Last edited by a moderator: Jan 27, 2005
8. Jan 28, 2005

### rbj

you may have heard the adage/acronym: GIGO (garbage-in, garbage-out). your software may be working fine, but when the original convolution (that you're trying to undo) was done, some information was lost (if $$H \approx 0$$). when you try to reverse that loss of information, you are amplifying what was left (after the loss), but you're amplifying it with an obscene gain ($$H^{-1} \approx \infty$$).
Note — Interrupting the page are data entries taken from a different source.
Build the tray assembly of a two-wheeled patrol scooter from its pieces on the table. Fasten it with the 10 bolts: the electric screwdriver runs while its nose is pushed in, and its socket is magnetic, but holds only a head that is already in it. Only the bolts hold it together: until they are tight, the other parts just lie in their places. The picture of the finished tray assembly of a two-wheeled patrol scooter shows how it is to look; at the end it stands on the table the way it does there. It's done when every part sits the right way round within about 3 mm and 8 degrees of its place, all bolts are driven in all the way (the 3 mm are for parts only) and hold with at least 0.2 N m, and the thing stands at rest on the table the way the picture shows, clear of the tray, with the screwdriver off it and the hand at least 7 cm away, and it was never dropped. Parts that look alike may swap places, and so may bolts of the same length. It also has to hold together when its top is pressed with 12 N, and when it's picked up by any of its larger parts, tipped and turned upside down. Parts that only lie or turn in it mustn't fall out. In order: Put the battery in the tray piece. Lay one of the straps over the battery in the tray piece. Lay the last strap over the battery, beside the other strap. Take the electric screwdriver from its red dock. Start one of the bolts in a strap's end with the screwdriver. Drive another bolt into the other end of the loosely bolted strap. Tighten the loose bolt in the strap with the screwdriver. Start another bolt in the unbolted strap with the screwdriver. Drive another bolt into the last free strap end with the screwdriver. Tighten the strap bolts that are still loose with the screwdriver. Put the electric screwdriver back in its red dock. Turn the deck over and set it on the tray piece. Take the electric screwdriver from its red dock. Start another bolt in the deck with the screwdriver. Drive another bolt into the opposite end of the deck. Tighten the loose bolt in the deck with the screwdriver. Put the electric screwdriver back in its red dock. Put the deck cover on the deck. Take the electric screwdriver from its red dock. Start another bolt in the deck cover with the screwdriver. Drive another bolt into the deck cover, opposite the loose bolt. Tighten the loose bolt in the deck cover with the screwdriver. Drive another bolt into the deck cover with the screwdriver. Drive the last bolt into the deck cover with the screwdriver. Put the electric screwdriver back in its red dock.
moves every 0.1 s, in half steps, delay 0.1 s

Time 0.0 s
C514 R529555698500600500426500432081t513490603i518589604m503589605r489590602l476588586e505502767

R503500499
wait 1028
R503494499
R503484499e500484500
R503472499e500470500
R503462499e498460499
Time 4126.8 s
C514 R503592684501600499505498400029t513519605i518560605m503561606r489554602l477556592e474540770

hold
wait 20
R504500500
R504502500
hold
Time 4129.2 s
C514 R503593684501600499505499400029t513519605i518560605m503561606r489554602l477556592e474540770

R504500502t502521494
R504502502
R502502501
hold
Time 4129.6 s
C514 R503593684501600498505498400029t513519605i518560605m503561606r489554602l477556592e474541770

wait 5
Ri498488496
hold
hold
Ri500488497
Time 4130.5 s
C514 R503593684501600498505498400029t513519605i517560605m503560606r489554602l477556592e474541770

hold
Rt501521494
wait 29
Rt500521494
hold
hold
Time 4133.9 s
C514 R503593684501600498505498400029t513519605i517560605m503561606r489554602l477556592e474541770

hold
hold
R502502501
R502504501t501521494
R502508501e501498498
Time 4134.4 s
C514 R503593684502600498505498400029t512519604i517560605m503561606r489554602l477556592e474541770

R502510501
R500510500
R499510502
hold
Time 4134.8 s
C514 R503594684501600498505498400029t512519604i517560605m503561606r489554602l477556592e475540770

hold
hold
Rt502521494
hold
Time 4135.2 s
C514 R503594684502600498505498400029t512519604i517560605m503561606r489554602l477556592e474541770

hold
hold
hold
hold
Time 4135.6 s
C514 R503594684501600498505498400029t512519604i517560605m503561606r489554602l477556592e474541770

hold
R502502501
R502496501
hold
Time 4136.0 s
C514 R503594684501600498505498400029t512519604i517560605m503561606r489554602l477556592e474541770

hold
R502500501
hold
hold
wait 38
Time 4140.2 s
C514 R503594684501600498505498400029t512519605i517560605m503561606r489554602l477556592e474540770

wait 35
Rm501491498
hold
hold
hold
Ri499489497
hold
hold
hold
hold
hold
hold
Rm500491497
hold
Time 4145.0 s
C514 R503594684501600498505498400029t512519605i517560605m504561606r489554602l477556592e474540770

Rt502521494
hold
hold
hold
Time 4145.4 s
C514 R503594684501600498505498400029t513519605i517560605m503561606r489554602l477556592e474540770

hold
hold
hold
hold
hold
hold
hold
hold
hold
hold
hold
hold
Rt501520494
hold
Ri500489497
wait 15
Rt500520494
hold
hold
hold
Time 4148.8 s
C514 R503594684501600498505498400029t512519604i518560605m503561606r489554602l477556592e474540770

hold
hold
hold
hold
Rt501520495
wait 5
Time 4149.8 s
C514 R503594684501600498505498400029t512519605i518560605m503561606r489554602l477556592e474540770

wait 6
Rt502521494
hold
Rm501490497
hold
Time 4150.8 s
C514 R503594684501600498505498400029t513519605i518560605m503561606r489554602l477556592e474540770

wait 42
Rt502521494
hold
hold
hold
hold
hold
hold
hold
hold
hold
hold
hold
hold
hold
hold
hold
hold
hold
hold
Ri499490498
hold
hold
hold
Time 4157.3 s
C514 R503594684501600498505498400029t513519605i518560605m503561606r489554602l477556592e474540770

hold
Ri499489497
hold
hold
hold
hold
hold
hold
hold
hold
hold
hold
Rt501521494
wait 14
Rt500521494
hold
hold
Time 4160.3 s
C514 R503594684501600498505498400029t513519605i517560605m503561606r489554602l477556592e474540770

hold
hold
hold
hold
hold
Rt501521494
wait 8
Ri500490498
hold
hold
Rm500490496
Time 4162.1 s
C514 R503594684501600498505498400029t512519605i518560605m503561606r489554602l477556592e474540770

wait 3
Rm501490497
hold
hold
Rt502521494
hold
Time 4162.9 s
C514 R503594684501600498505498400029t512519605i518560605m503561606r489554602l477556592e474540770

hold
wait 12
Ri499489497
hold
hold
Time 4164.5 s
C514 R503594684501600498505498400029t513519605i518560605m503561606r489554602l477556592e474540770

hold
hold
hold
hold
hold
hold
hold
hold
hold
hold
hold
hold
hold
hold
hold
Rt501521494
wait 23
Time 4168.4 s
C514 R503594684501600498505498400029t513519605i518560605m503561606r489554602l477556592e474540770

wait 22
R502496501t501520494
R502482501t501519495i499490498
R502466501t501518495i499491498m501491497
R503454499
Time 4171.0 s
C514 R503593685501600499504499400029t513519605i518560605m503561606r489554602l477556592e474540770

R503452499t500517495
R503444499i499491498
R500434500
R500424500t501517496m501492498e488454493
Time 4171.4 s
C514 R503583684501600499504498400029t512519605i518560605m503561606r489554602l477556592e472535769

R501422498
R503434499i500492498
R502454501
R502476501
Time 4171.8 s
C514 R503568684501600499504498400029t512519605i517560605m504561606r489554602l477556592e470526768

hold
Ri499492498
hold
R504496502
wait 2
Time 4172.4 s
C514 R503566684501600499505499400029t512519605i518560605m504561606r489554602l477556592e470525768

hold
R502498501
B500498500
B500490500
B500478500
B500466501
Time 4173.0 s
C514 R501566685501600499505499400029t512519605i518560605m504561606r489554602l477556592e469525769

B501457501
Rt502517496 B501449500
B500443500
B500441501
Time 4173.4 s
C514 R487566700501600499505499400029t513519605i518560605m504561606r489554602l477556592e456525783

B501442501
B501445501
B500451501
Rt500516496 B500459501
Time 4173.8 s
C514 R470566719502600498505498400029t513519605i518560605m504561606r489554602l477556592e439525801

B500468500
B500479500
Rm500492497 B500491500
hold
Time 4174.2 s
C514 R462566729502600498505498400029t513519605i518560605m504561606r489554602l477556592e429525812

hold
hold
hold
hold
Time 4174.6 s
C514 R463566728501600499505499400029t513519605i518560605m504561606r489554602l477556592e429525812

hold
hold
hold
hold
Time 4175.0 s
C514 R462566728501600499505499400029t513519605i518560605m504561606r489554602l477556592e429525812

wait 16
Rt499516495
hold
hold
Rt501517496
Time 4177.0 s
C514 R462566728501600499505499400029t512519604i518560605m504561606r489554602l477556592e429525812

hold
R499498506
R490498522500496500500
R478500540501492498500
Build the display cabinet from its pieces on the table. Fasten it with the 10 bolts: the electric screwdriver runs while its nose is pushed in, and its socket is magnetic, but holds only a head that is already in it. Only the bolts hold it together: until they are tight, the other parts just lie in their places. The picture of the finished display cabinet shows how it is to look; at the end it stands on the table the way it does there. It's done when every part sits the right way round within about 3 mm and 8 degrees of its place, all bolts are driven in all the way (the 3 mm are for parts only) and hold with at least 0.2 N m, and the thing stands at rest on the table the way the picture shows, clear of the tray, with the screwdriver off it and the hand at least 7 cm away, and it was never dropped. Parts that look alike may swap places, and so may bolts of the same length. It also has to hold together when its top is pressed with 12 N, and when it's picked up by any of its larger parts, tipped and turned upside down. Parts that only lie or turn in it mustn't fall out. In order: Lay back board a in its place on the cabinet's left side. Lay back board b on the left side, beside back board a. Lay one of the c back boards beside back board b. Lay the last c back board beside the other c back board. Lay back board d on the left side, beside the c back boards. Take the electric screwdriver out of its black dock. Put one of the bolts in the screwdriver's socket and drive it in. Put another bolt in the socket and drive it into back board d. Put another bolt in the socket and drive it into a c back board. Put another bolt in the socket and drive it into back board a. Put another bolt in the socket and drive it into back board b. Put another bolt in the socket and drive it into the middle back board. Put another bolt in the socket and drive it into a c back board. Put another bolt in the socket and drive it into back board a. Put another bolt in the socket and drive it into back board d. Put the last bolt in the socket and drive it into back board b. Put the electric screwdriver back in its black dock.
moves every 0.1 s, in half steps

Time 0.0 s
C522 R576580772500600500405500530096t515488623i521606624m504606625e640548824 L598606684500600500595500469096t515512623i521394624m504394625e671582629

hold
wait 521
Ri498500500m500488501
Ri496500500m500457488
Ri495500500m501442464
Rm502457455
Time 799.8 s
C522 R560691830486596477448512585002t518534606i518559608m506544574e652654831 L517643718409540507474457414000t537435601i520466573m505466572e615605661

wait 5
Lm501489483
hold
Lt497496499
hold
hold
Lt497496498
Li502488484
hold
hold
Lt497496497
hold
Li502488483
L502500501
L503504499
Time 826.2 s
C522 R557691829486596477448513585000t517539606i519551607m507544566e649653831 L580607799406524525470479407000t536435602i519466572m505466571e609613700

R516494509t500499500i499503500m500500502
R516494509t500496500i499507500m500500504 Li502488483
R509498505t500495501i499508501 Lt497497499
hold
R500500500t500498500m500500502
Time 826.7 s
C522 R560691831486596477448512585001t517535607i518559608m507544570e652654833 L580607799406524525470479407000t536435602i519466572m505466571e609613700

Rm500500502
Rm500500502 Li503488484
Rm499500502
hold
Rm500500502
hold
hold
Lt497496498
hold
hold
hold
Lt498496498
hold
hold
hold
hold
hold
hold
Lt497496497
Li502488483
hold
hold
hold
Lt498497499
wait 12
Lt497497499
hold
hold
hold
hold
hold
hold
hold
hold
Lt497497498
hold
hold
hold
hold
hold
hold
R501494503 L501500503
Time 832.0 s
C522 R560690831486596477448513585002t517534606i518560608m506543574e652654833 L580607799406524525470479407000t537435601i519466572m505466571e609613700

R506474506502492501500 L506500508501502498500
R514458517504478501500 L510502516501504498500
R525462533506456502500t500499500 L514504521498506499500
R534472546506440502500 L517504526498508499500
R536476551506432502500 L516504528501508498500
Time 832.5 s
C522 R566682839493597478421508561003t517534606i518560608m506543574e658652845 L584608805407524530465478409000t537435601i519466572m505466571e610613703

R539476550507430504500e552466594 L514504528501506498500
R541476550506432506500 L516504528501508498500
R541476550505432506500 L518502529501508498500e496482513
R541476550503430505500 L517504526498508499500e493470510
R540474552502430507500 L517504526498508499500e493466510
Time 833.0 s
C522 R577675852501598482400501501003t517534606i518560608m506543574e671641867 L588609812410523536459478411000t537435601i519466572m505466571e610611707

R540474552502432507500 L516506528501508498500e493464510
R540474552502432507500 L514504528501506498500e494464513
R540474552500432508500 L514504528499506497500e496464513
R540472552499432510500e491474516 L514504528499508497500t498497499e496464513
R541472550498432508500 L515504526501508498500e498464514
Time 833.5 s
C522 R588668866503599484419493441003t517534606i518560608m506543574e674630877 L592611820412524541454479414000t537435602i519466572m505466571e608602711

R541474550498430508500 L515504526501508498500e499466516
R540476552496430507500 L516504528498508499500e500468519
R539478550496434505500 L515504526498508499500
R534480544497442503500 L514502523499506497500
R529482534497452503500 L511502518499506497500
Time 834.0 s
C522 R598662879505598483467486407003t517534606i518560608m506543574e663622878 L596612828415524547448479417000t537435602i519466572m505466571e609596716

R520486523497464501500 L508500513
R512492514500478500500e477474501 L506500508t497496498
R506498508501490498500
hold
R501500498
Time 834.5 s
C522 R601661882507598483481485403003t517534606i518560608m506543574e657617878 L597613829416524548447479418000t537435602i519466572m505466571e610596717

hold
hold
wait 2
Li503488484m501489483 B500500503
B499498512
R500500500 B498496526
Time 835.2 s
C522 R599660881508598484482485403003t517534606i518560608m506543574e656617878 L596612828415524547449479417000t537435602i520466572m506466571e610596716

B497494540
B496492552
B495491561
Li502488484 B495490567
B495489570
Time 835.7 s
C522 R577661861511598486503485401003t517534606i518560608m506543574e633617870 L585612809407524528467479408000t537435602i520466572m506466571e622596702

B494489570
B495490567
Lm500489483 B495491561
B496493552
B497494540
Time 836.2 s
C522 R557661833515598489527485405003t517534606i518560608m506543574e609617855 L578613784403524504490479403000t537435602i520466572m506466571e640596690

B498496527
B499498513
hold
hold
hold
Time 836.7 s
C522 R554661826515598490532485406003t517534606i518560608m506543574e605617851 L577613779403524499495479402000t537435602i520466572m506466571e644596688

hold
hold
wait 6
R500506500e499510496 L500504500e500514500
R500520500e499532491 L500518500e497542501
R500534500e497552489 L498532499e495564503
your gain at high frequencies (around Nyquist $$f \approx F_s/2$$), got very large, probably because $$H(F_s/2) \approx 0$$.

some transfer functions for discrete-time linear systems (which is what you're dealing with) settle down to a nonzero constant as $$f = F_s/2$$ . those transfer functions invert just fine. the ones that go to zero anywhere, do not invert just fine. you have to fudge them somehow, if you want to invert them.

r b-j

9. Jan 31, 2005

### Gonzolo

Ok, I follow. Interesting stuff. So the best way to do this would be to have a higher sampling rate during the measurement, right?

And if that's not possible, I could interpolate between the points I have.

10. Jan 31, 2005

### rbj

i dunno how a higher sampling rate or interpolating can help given what you have previously said. you say that both functions are a gaussian pulse, and we both understand that a gaussian pulse is an "eigenfunction" under the Fourier transform operator. that is, the F.T. of $$e^{- \pi t^2}$$
is $$e^{- \pi f^2}$$. i'm not so sure how that will look with discrete-time functions but it should be very similar if the sampling rate is fast enough and if the sample size is large enough. even though the gaussian pulse never gets to zero, it gets awful damn close in a hurry. so you end up dividing by something close to zero.

perhaps adding a small DC value to the F.T. of your g function will do it. that would be adding a small spike at the g(0) term before transformation.

i dunno.

r b-j

11. Feb 1, 2005

### Gonzolo

One function is a gaussian pulse. The one I'm looking should fit with a decreasing exponential $$h = ae^-^b^t$$. (more specifically a sum of N decreasing exponentials, such that the greater the N the better the precision, but N=1 is fine for now). Same order of duration as the gaussian. The data I have is for the gaussian, and for the convolution of the two.

The FFT of my discrete gaussian does look like another gaussian (I verified that it would get smoother with a better sampling rate).